Précariser pour enrôler la jeunesse
La stratégie économique qui fait de nous les marchands d’armes de l’Occident s’accompagne d’une campagne de recrutement historique au sein des forces armées. En construisant une économie qui précarise de plus en plus la jeunesse, le gouvernement rend encore plus attrayante l’option de vendre son corps et sa liberté aux forces armées. Pendant que la qualité de vie des citoyen·nes continue de chuter, le salaire et les bénéfices des soldats, eux, augmentent. Pour un·e étudiant·e précaire qui tente de survivre sur l’AFE et qui a besoin de travailler en plus d’être aux études à temps plein, l’option d’avoir la gratuité scolaire, voir le salariat étudiant, avec un salaire qui commence à 35 000 $ par année, est tentante. Cette stratégie fonctionne visiblement, car en 2025 le Canada a connu sa plus grande vague de recrutement en trente ans.
Les forces armées : une institution violente
Ce qu’on ne dit pas à celles et ceux qui s’enrôlent, ce sont les conséquences du « travail » au sein des forces armées. Une paie un peu plus élevée n’efface pas les violences qu’inflige l’armée à ses soldats. C’est une organisation fondamentalement violente qui idéalise une hypermasculinité néfaste.

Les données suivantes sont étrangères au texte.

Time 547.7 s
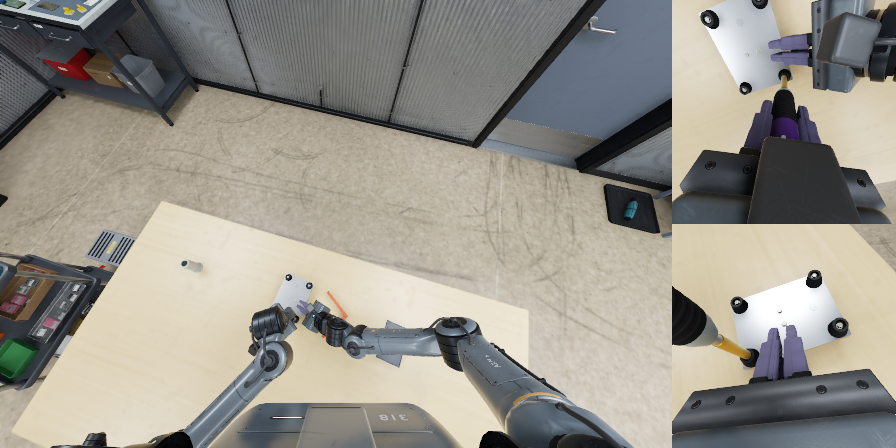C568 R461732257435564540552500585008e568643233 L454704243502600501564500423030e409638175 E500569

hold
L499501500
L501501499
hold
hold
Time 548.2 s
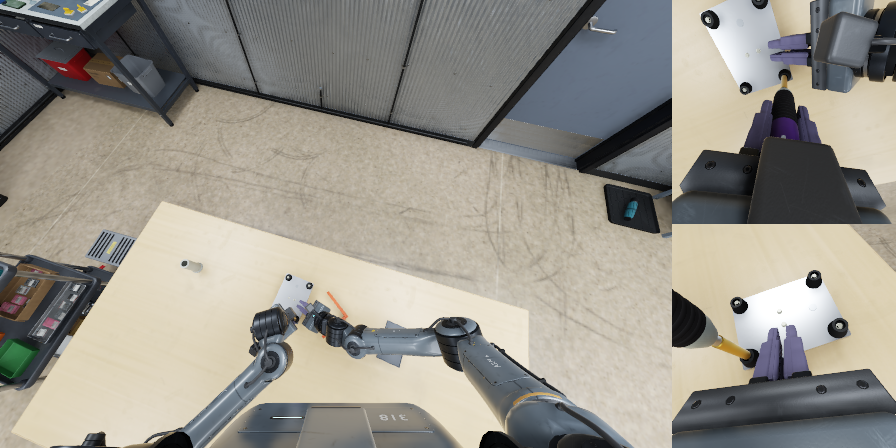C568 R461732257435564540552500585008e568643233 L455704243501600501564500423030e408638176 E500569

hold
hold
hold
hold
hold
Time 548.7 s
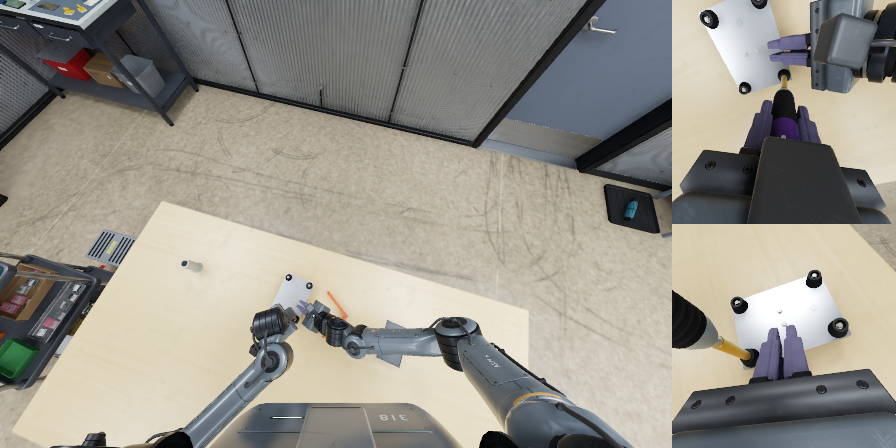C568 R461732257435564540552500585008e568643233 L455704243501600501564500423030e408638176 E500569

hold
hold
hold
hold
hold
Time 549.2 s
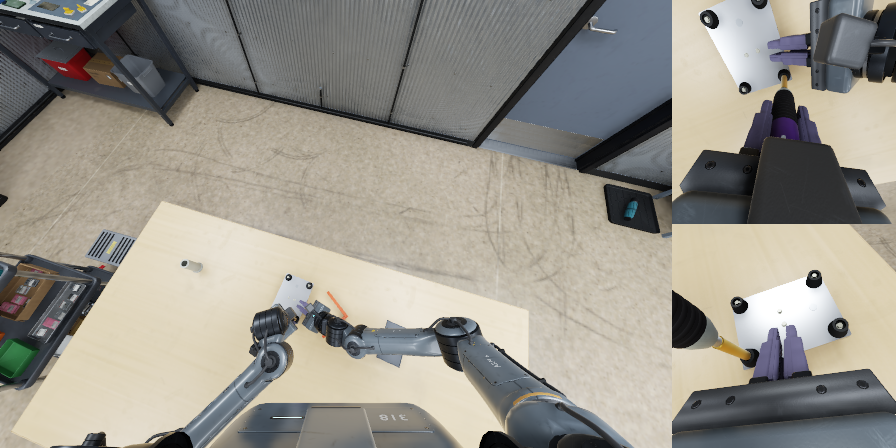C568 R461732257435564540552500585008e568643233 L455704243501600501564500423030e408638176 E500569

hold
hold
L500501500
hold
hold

Les statistiques de santé mentale en disent long : une étude gouvernementale sur les militaires et vétérans a observé que 19,5 % ont vécu un épisode de dépression majeur au cours de la dernière année et 9,9 % un trouble de stress post-traumatique. Sur l’ensemble de leur vie, ces chiffres augmentent respectivement à 40 % et à 22 %. Le taux de suicide, 45 % plus élevé chez les vétérans que dans le reste de la population, est emblématique de cette violence institutionnelle.
Les taux de violences sexuelles sont aussi extrêmement élevés. L’institut Atlas pour les vétérans rapporte que, depuis leur arrivée au sein des forces armées canadiennes, environ une femme sur quatre et un homme sur 25 ont subi au moins une agression sexuelle, mais mentionne aussi que ces statistiques proviennent des signalements et que plus de la moitié des cas d’inconduite sexuelle ne sont pas signalées. Pour l’institut « Il est connu que la culture organisationnelle militaire tolère ou accepte souvent la discrimination, le harcèlement et la violence fondés sur le sexe ou le genre ».

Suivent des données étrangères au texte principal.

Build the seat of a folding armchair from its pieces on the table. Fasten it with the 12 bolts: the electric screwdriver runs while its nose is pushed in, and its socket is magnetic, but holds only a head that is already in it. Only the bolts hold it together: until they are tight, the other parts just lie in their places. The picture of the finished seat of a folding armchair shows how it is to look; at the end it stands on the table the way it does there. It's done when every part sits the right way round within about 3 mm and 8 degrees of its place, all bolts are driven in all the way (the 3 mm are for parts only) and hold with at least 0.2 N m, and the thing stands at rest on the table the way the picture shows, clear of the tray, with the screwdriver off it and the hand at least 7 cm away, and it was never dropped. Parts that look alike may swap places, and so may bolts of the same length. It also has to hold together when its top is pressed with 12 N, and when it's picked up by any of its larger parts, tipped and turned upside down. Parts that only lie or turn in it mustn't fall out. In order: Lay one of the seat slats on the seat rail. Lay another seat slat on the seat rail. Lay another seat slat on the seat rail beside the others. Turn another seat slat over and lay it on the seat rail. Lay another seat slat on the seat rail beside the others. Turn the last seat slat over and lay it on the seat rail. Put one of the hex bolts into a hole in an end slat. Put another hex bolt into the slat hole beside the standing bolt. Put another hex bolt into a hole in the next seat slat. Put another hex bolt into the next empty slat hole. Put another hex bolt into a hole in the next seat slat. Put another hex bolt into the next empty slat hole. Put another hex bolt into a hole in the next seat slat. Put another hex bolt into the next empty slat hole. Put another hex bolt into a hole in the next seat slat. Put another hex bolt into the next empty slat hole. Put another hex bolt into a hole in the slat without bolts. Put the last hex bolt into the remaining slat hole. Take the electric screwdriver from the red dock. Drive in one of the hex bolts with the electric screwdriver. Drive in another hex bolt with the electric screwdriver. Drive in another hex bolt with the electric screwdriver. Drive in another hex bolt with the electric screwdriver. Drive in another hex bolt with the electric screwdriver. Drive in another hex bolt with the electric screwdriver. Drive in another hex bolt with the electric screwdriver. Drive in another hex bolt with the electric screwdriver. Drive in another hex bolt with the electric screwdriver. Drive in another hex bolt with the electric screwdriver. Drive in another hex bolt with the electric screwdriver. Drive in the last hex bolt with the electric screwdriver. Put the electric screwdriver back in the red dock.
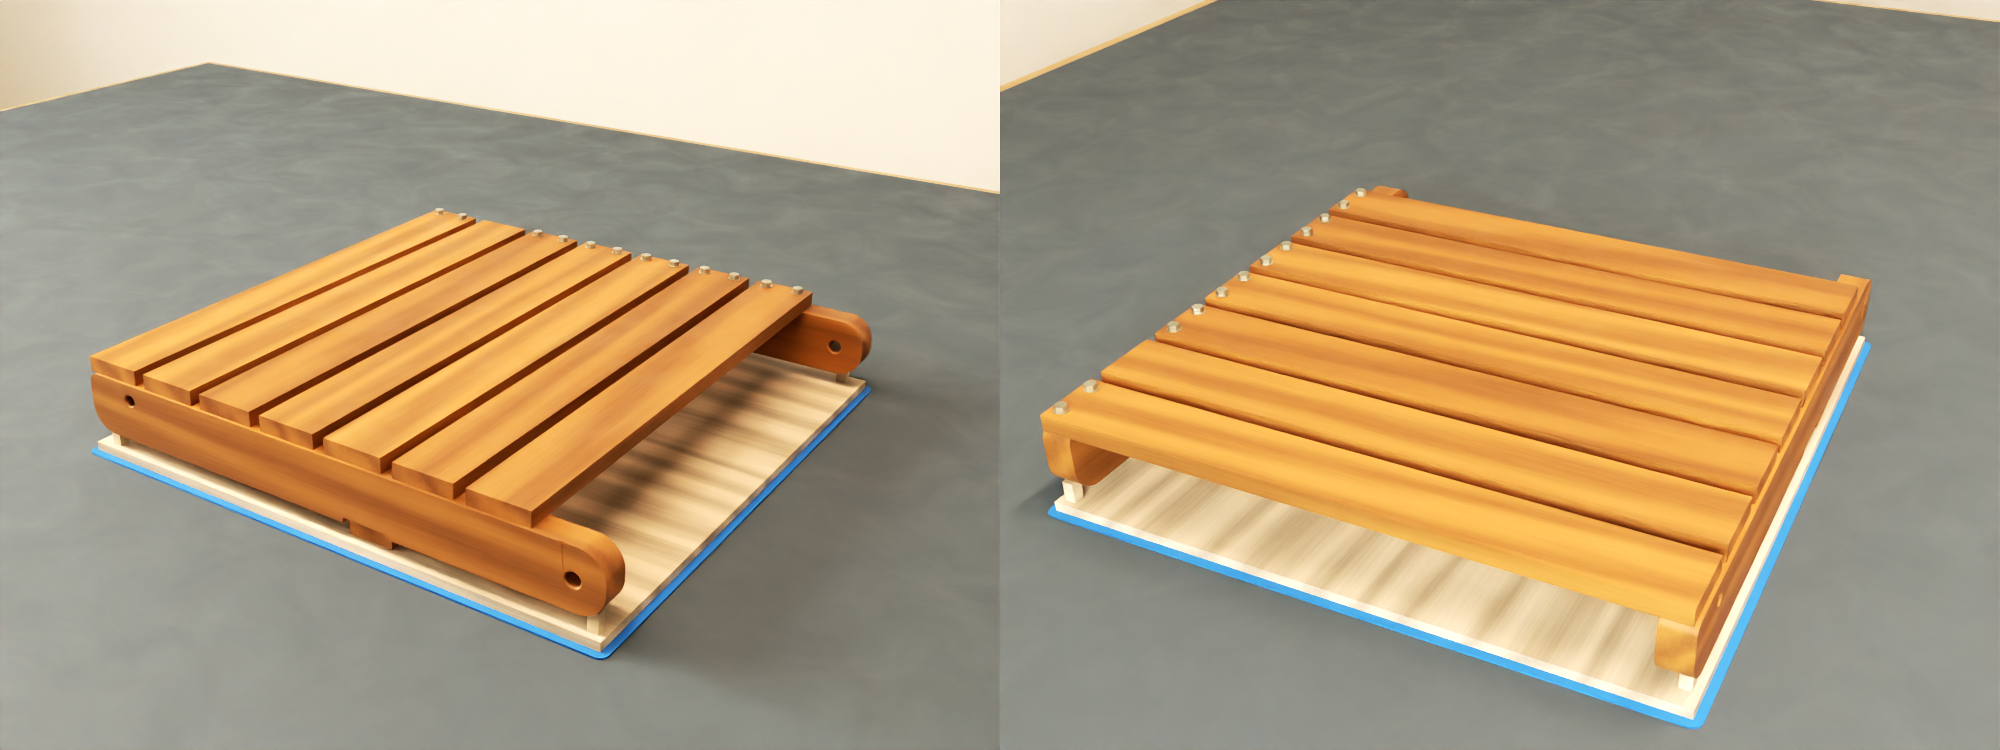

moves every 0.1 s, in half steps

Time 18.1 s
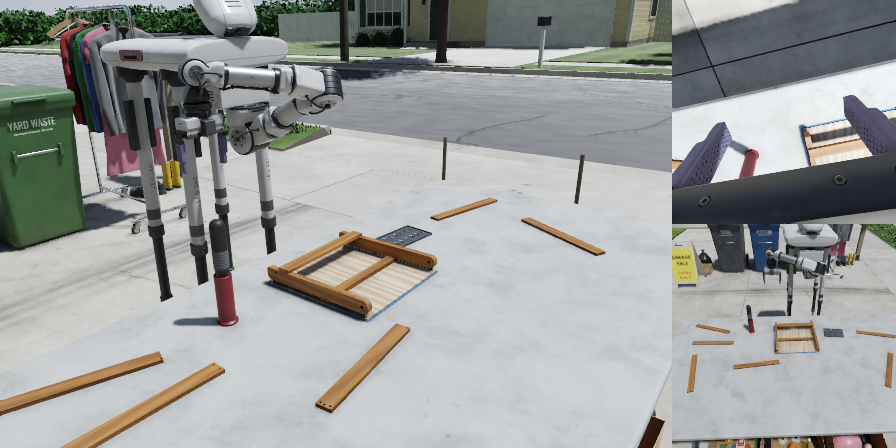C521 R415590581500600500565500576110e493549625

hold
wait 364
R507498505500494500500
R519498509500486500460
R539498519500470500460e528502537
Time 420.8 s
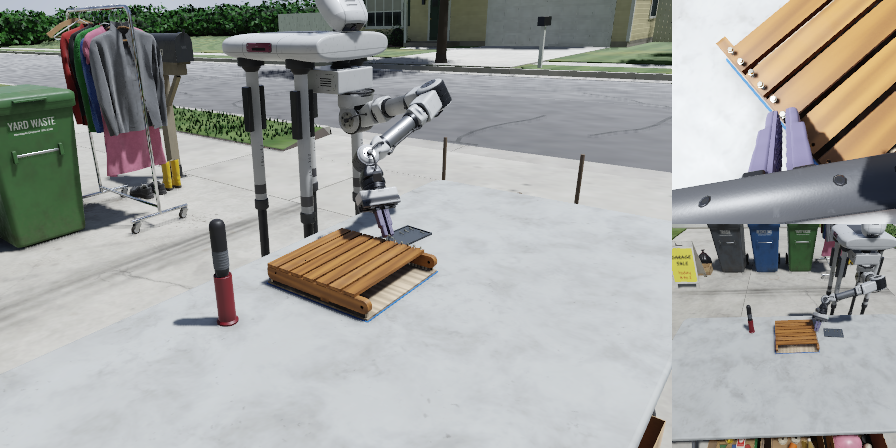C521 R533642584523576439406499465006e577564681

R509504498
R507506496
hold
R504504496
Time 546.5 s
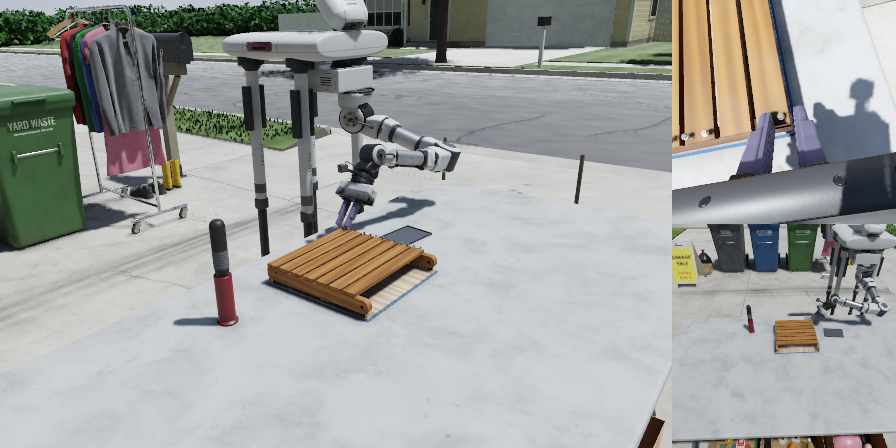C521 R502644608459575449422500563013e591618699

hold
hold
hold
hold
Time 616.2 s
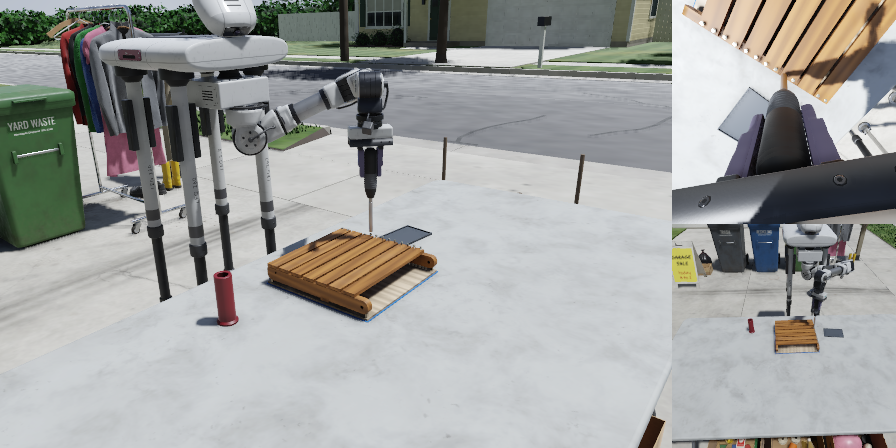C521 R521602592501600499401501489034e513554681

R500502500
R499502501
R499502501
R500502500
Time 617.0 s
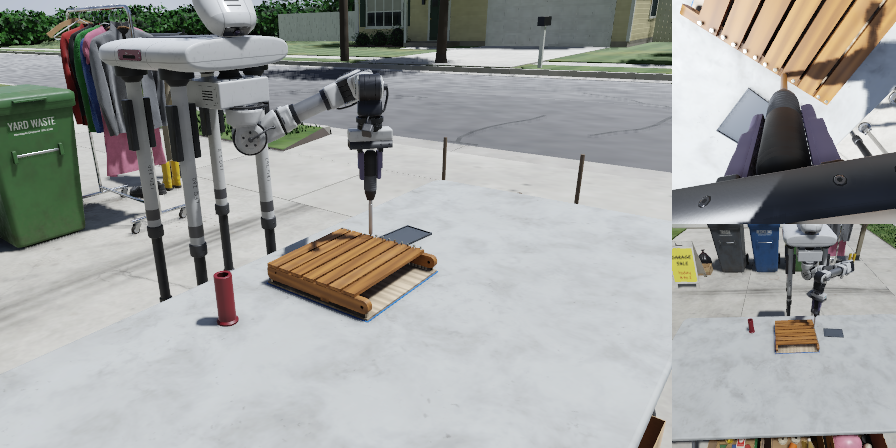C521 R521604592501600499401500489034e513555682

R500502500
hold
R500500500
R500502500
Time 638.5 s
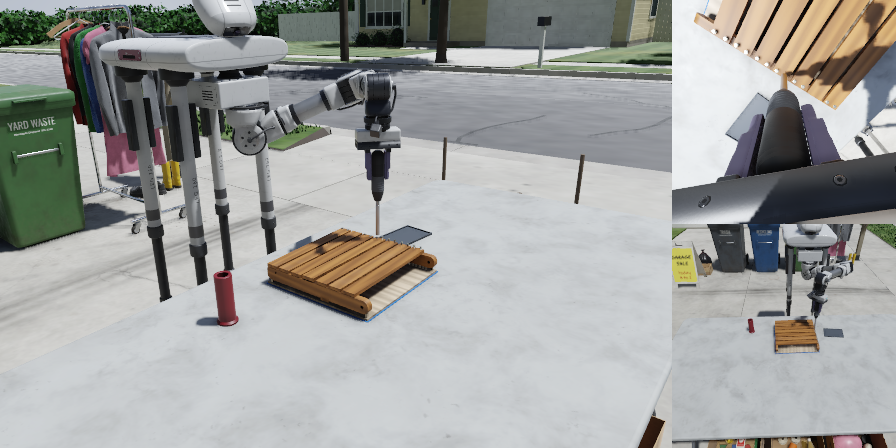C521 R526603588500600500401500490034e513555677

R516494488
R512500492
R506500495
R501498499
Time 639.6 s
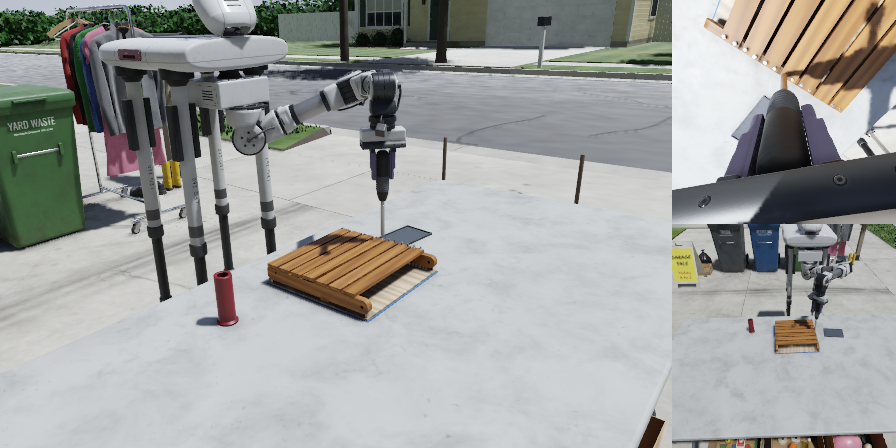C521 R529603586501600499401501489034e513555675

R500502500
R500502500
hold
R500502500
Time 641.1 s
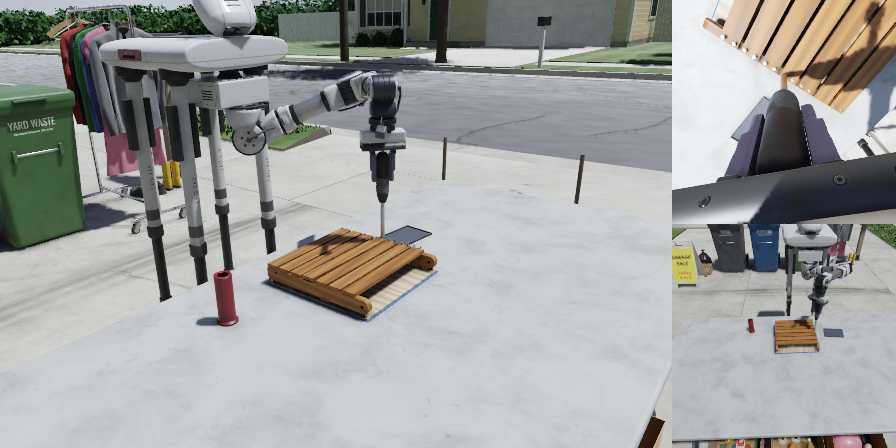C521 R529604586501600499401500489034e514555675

Beaucoup de nouvelles recrues mentionnent leur inquiétude face à notre voisin du sud comme un des facteurs les ayant motivées à s’enrôler. Le mirage d’une conquête américaine entraînera un réveil abrupt chez ceux qui s’enrôlent pour défendre la souveraineté canadienne quand iels vont se voir mobiliser pour maintenir l’ordre économique mondial et l’exploitation du Sud global.
Cette militarisation du Canada et du Québec n’est pas un vrai projet de société, mais une simple escalade de la violence des plus puissants envers les plus faibles. C’est une prise d’otage de la jeunesse qui est forcée de choisir entre la violence de la pauvreté et celle de la vie militaire, sans parler de la violence que cette militarisation va servir à infliger au Sud global. Nous pouvons, et devons, refuser d’être réduit à une chair à canon, vendu·es au profit des élites économiques et politiques. Luttons pour une société qui prend sa jeunesse et son futur au sérieux, qui cherche à minimiser la violence au lieu de maximiser le pouvoir de quelques élites.